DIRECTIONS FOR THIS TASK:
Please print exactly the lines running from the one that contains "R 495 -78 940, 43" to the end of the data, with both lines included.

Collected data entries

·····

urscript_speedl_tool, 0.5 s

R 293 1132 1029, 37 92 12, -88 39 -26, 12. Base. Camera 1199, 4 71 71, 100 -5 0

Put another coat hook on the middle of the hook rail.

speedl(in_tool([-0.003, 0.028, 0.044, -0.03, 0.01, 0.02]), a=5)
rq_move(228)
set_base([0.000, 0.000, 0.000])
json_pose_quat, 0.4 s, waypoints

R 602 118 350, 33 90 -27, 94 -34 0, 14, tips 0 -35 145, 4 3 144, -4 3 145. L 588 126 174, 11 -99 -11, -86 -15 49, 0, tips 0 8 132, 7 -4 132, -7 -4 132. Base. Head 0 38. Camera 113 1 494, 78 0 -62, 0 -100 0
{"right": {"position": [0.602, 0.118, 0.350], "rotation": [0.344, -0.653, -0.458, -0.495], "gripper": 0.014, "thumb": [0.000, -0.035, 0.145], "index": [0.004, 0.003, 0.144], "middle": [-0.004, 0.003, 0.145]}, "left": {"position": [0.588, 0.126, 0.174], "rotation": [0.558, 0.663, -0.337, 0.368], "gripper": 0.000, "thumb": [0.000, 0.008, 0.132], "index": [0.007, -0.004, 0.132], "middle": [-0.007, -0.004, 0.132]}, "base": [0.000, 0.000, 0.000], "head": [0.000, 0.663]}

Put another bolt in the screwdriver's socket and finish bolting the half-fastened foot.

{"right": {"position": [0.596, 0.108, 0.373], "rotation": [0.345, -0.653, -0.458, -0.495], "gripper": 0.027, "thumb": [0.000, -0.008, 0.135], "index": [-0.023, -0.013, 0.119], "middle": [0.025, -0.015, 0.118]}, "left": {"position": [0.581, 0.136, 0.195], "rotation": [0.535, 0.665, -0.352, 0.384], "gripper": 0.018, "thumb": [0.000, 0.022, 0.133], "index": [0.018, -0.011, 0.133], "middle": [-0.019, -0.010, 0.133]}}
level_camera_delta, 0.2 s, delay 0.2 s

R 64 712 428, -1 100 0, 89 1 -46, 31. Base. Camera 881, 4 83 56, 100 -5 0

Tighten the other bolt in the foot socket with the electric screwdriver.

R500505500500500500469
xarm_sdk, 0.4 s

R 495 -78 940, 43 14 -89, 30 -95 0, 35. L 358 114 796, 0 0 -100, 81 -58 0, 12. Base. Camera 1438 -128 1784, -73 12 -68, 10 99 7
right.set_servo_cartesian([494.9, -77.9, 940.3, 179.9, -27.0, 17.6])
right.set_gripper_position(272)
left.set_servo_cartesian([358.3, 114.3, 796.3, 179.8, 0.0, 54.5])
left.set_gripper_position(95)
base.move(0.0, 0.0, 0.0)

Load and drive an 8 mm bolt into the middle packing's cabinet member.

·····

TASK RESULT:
R 495 -78 940, 43 14 -89, 30 -95 0, 35. L 358 114 796, 0 0 -100, 81 -58 0, 12. Base. Camera 1438 -128 1784, -73 12 -68, 10 99 7
right.set_servo_cartesian([494.9, -77.9, 940.3, 179.9, -27.0, 17.6])
right.set_gripper_position(272)
left.set_servo_cartesian([358.3, 114.3, 796.3, 179.8, 0.0, 54.5])
left.set_gripper_position(95)
base.move(0.0, 0.0, 0.0)

Load and drive an 8 mm bolt into the middle packing's cabinet member.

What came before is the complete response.